In this equation, A is the y^2 coefficient in the polynomial, B is the y term in the polynomial, and y is the y-coordinate in the top-down image closest to the car, which is the y-coordinate of the bottom of the top-down image. From this radius in pixels, the radius in meters is calculated by dividing r_pix by the resolution. The curvature is simply the inverse of the radius.

The car's position in the lane is calculated by summing the distance of each lane-line from the center of the bottom of the image and dividing by two. Negative distances indicate that the car is on the right side of the lane, while positive distances indicate that the car is on the left side of the lane.

The other test images can be found in the output_images directory as well.

Video Pipeline

The output of the video pipeline can be found here.

The video pipeline has a few differences from the single-image pipeline. All of these differences are based on the concept of persisting the lane line estimate from the previous frame and using it as a hint to estimate the current frame.

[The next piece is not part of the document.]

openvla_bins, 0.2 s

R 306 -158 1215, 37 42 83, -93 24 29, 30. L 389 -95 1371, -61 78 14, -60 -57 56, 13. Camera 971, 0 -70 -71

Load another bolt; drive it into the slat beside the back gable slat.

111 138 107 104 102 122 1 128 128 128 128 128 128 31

The camera calibration step remains the same. In the binary image generation step, histogram peak and sliding window search are unnecessary. Instead, pixels are selected for each lane line based on their distance from the previous frame's polynomial. Any pixel within 1 meter of the previous frame's line is used for the line fit. The actual polynomial fit is the same, but instead of using the result directly, it is fed into an exponential filter with a smoothing factor of 0.2. This filters out "jitter" and outlier frames at the cost of causing the lanes estimate to change more slowly. The code for this filter is in lanelines/datatypes.py, which defines the FilteredLine data type.

Discussion

The main problem I faced with this project was extracting binary images containing only lanes. The gradient-based methods were ultimately unsatisfactory. Aside from that, the project was relatively straight forward, but it was a lot of work.

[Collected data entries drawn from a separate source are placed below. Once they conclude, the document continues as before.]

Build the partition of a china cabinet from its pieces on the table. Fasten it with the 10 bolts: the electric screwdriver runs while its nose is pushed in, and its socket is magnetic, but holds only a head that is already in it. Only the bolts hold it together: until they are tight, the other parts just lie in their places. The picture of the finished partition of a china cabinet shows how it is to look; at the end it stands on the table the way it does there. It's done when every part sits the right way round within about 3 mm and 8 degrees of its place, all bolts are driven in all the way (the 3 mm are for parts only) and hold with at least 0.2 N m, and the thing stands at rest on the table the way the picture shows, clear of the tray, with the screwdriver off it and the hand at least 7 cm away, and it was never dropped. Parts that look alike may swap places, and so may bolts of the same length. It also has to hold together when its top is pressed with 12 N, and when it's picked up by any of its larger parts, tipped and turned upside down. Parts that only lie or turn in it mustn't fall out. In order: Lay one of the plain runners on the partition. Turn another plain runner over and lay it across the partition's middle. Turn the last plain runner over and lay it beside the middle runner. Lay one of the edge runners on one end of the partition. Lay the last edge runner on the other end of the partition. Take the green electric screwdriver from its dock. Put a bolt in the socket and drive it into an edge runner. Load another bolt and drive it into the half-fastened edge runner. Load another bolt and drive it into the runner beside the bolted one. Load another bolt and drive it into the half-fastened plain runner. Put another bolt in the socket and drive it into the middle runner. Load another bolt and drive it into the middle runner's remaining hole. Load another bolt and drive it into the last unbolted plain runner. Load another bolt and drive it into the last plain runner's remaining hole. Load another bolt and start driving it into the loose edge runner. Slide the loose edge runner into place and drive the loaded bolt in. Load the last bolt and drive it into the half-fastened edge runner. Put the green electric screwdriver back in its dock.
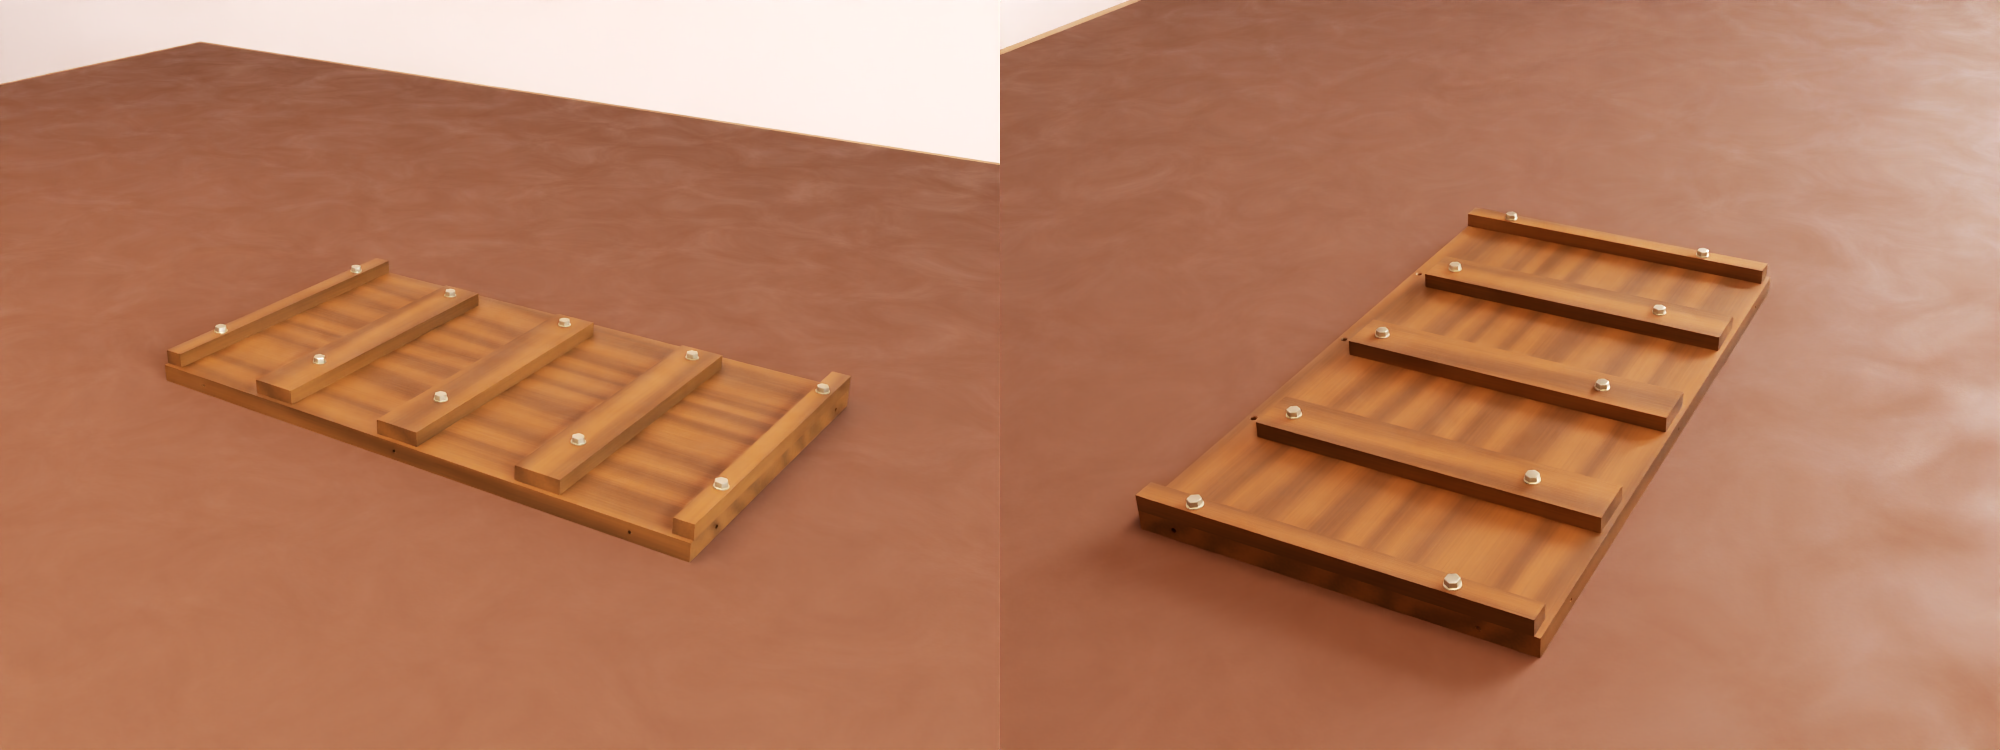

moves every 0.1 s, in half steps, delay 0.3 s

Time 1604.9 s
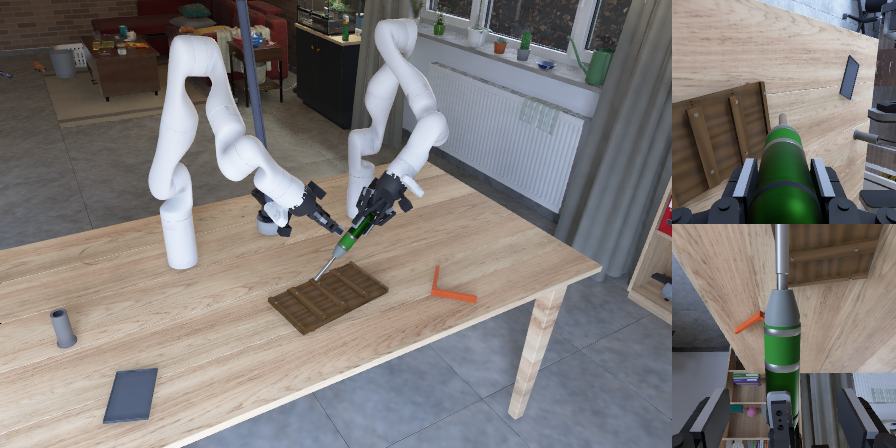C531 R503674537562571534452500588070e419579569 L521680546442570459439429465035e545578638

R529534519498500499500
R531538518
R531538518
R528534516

This solution still has several shortcomings:

  • It performs poorly in shadows.
  • It performs poorly if there are objects in the lane ahead.
  • It performs poorly if the ground is not planar.

All of these shortcomings are apparent when running on either of the challenge videos. The problem with shadows can probably be solved using better normalization and techniques and possibly reintroducing the gradients in the binary image selection. The other two problems are primarily related to not knowing the true shape of the ground and not eliminating things that are not part of the ground from the lane image. Both of these problems can probably be addressed using optical flow and structure from motion, which would make it possible to filter out things that are not part of the ground (such as other vehicles) and estimation of the ground surface shape for projection, instead of assuming a planar ground.